PCF Experiments
The Chaos Engine Cloud Foundry Module is able to connect to a Cloud Foundry organization and interact Applications deployed in Cloud Foundry. It can interact with entire applications or individual application instances.
The Cloud Foundry module is split into two platforms that operate independently from one another. One Platform is designed to run experiments that affect entire applications as resources, while the other interacts with individual application instances.
SDK
The official Pivotal Cloud Foundry Java Client is used to interact with Cloud Foundry.

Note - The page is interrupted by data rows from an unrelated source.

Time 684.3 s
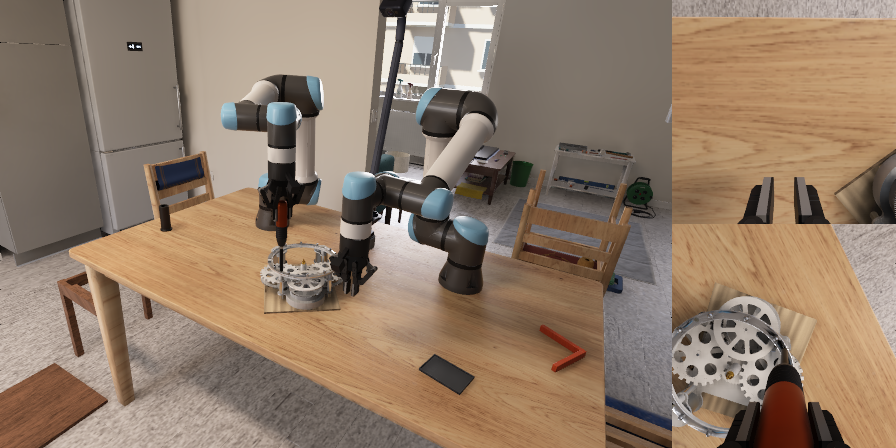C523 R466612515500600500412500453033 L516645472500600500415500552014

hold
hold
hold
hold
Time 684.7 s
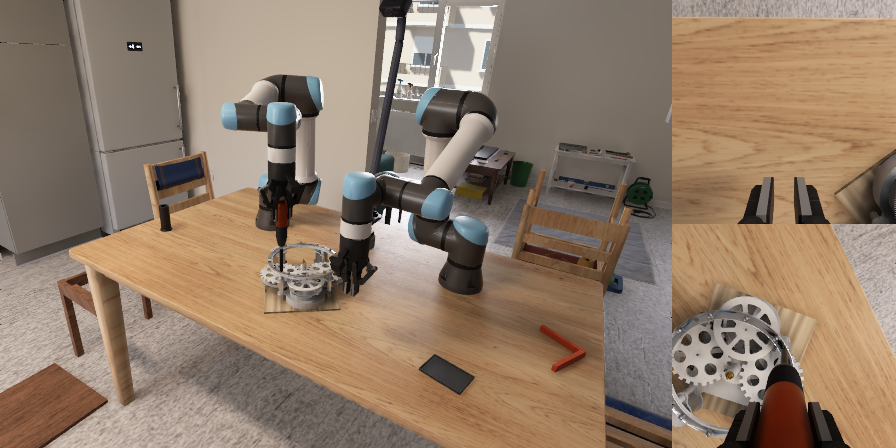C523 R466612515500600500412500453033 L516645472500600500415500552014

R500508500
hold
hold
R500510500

Resource: https://github.com/cloudfoundry/cf-java-client
Version: 4.5.0.RELEASE
Maven Repositories:
- https://mvnrepository.com/artifact/org.cloudfoundry/cloudfoundry-operations
- https://mvnrepository.com/artifact/org.cloudfoundry/cloudfoundry-client-reactor
Configuration
Several environment variables control how the Chaos Engine creates a connection to the Cloud Foundry manager.
Key Name | Description | Default Value | Mandatory |
---|---|---|---|
cf.apiHost | The FQDN of the API Host to connect to. | None | Yes |
cf.port | The port used to communicate with the API Host | 443 | Yes |
cf.username | The username to connect to the API Host with. | None | Yes |
cf.password | The password for the associated username. | None | Yes |
cf.organization | The Organization within Cloud Foundry to connect to. | None | Yes |
cf.space | The Space within the Organization to connect to. | default | Yes |
cf.applicationChaos | The presence of this key enables the application level experiments. Please note that at least one of cf.applicationChaos or cf.containerChaos must be set |
N/A | Yes |
cf.containerChaos | The presence of this key enables the container level experiments. | N/A | Yes |
Node Discovery
Node Discovery for Cloud Foundry results in two rosters. The first roster represents every application, while the second represents every instance of every application. This allows experiments to operate at multiple layers in Cloud Foundry.
Mechanism
API: https://apidocs.cloudfoundry.org/4.5.0/apps/list_all_apps.html
The module calls the Applications List API from Cloud Foundry via the Java SDK. Multiple Container objects are created as the result of this call. One set of Containers represents each Application. Another set of Containers is created by iterating for each of the requested number of instances per application, and represents every individual instance.
Self Awareness
The Chaos Engine is able to determine if it is running in Cloud Foundry. It does so by looking for a pair of environment variables that Cloud Foundry sets in the container where the application runs. These variables are vcap.application.name and CF_INSTANCE_ID. These values are compared to the nodes during discovery, and if there is a match, the node is dropped from the roster.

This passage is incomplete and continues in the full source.